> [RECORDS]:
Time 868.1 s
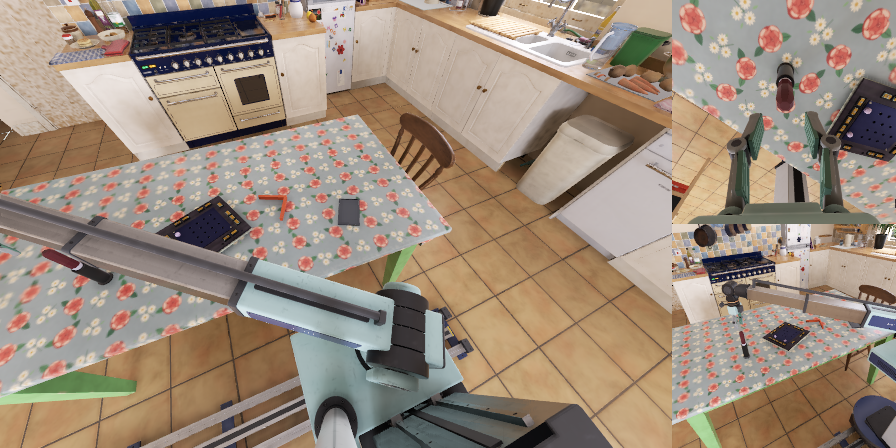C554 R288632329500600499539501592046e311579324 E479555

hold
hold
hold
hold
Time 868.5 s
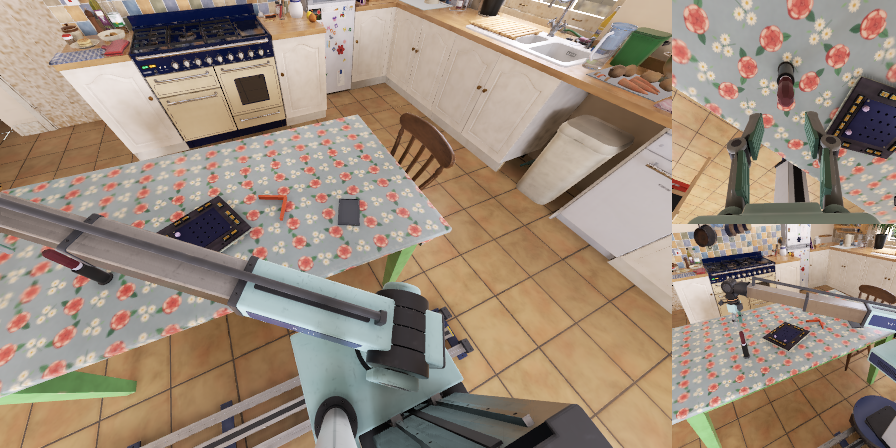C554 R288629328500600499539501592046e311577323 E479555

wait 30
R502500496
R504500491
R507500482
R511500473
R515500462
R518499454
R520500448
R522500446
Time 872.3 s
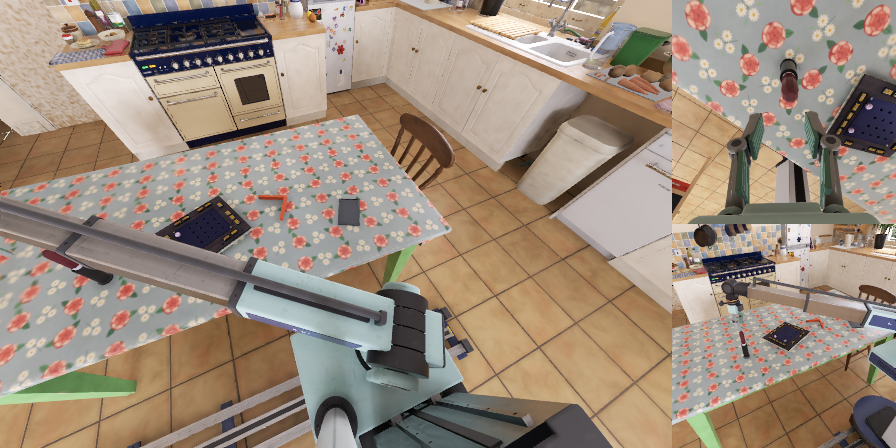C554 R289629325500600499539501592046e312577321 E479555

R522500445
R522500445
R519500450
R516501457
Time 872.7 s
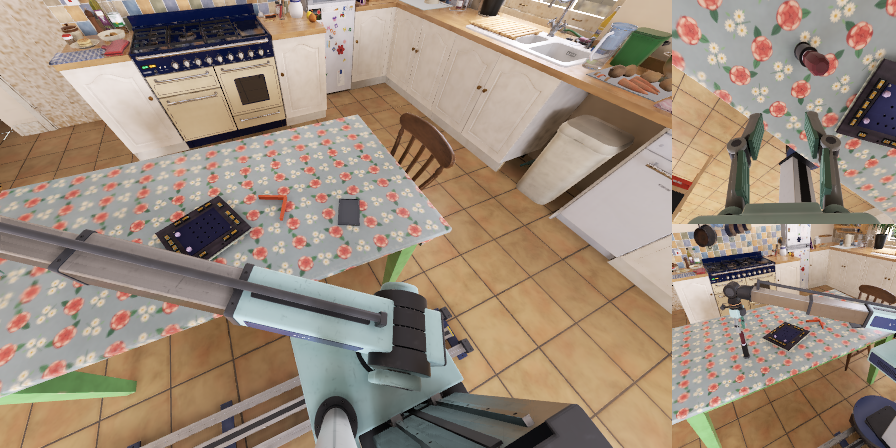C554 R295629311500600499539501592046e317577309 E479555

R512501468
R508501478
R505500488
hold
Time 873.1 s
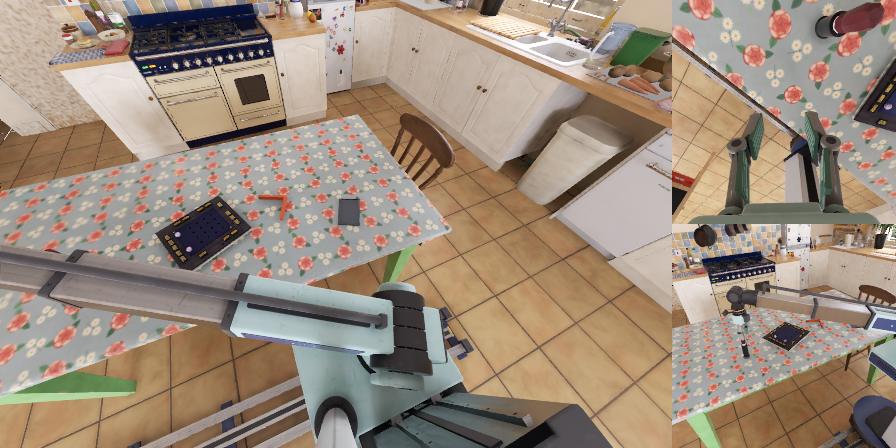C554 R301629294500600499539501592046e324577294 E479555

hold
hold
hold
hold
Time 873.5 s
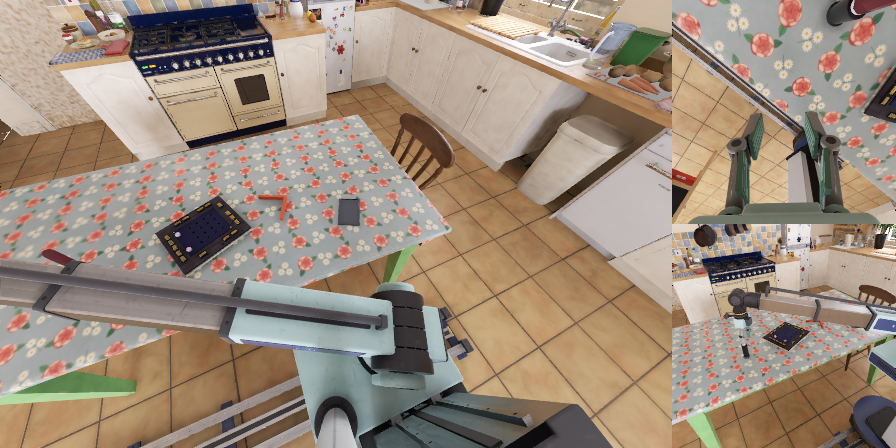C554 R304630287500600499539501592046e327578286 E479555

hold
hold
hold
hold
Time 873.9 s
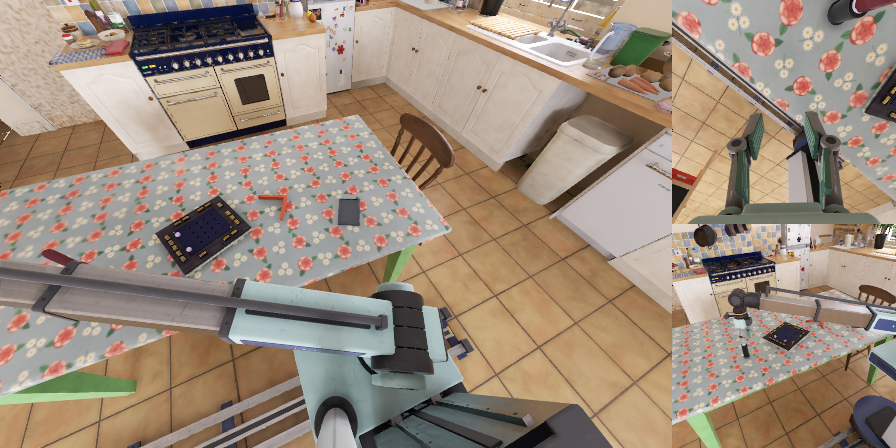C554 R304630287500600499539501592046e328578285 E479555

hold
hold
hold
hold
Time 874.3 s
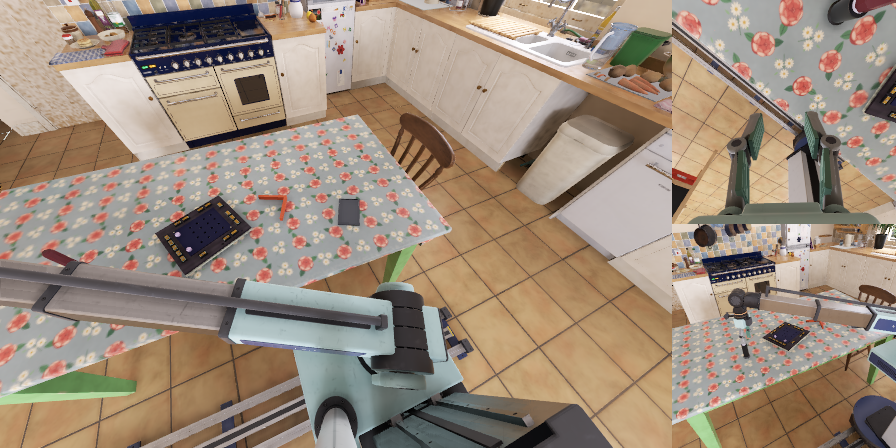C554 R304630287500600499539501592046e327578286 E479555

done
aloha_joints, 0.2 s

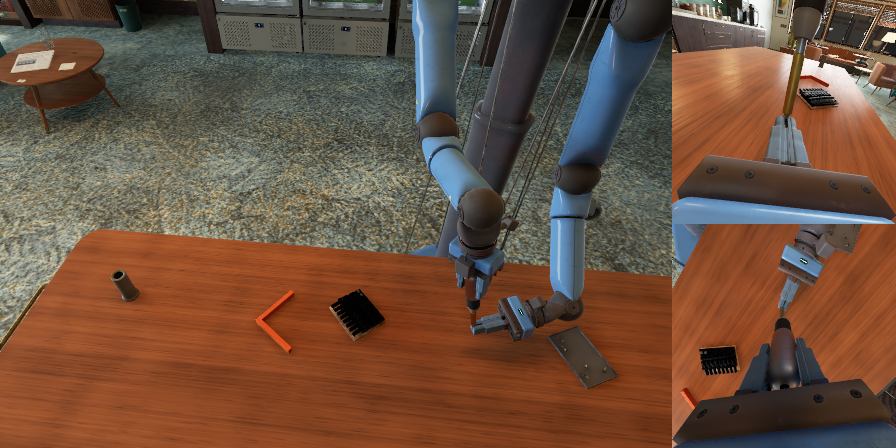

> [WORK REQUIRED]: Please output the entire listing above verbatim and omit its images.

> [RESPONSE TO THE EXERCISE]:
Time 868.1 s
C554 R288632329500600499539501592046e311579324 E479555

hold
hold
hold
hold
Time 868.5 s
C554 R288629328500600499539501592046e311577323 E479555

wait 30
R502500496
R504500491
R507500482
R511500473
R515500462
R518499454
R520500448
R522500446
Time 872.3 s
C554 R289629325500600499539501592046e312577321 E479555

R522500445
R522500445
R519500450
R516501457
Time 872.7 s
C554 R295629311500600499539501592046e317577309 E479555

R512501468
R508501478
R505500488
hold
Time 873.1 s
C554 R301629294500600499539501592046e324577294 E479555

hold
hold
hold
hold
Time 873.5 s
C554 R304630287500600499539501592046e327578286 E479555

hold
hold
hold
hold
Time 873.9 s
C554 R304630287500600499539501592046e328578285 E479555

hold
hold
hold
hold
Time 874.3 s
C554 R304630287500600499539501592046e327578286 E479555

done
aloha_joints, 0.2 s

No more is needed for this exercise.